16 octobre 2018 - Actualité

Il faut plus que jamais lutter contre le gaspillage alimentaire

La journée nationale contre le gaspillage alimentaire, ce mardi 16 octobre 2018, est l’occasion de faire le point sur les initiatives qui positionnent la France comme l’un des pionniers en la matière. Mais les efforts doivent continuer.
 

Adoptée le 11 février 2016 par le Parlement, la loi relative à la lutte contre le gaspillage alimentaire a provoqué un changement dans les comportements des Français. D’après l’antenne française du Programme alimentaire mondial des Nations unies, elle aurait permis de faire augmenter de 22% les dons aux associations d'aide alimentaire en France.

Malgré cette prise de conscience, le gaspillage alimentaire est toujours une réalité. Chaque année en France, 10 millions de tonnes de denrées finissent à la poubelle. Pire, près de 2 millions de tonnes de nourriture encore consommable sont jetées.

Dès 2013, le Pacte national de lutte contre le gaspillage alimentaire visait à diminuer par deux le gaspillage alimentaire en France d’ici à 2025.

Fin 2017, le Premier ministre Édouard Philippe avait réaffirmé l’engagement de l’État dans ce combat : “Le gaspillage alimentaire est un scandale social et un non-sens écologique”, avait-il déclaré lors de la conclusion des États généraux de l’alimentation, le 21 décembre 2017. “Nous encourageons davantage les dons, en intégrant cet enjeu à la responsabilité sociétale et environnementale des entreprises”.

L’antigaspi : une lutte qui se poursuit en 2018

En 2018, la lutte contre le gaspillage alimentaire s’intensifie avec le vote de la loi pour l’équilibre des relations commerciales dans le secteur agricole et une alimentation saine et durable, le 2 octobre dernier à l’Assemblée nationale.

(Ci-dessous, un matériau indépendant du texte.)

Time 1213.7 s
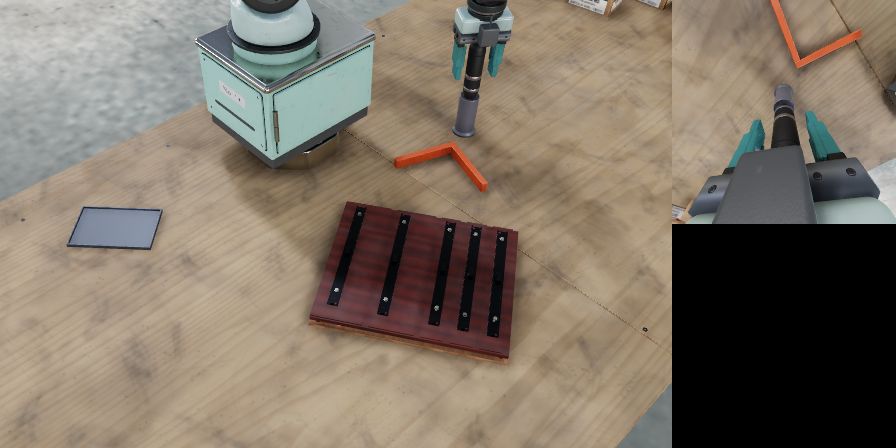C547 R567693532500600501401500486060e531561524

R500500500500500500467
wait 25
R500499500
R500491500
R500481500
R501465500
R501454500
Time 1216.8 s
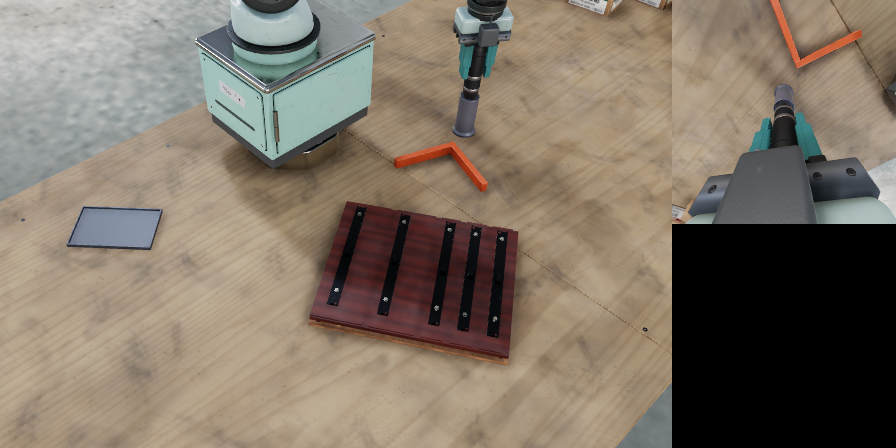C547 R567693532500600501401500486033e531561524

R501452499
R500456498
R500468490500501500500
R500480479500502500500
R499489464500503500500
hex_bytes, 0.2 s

Grâce à cette loi, la restauration collective et à l’industrie agroalimentaire sont également contraints à proposer leurs invendus au don alimentaire. Avec trois milliards de repas servis par an, la restauration collective devient un levier majeur de la lutte contre le gaspillage alimentaire dans les années à venir.

À cet effet, l’Agence de l’environnement et de la maîtrise de l’énergie (ADEME) a publié un guide à destination des professionnels de la restauration collective. On y retrouve des conseils pour réaliser un diagnostic des denrées alimentaires jetées. L’objectif : quantifier le gaspillage et estimer son coût, puis identifier les leviers d’amélioration, définir et mettre en place des solutions pour le réduire.

Des applications pour lutter à son échelle

Au quotidien, il existe des applications mobiles pour éviter de jeter de la nourriture. Parmi elles, “Save” ou “Sauver ce qui se mange” propose des recettes avec les produits restant dans son réfrigérateur. Pour mieux gérer ses stocks, “Peristock” informe par SMS lorsque la date de péremption des produits achetés approche.
Dans un autre registre,“Optimiam” et “Too good to go”  indiquent aux utilisateurs les magasins qui se débarrassent de leur surplus. Un moyen de faire des économies en agissant contre le gaspillage de nourriture.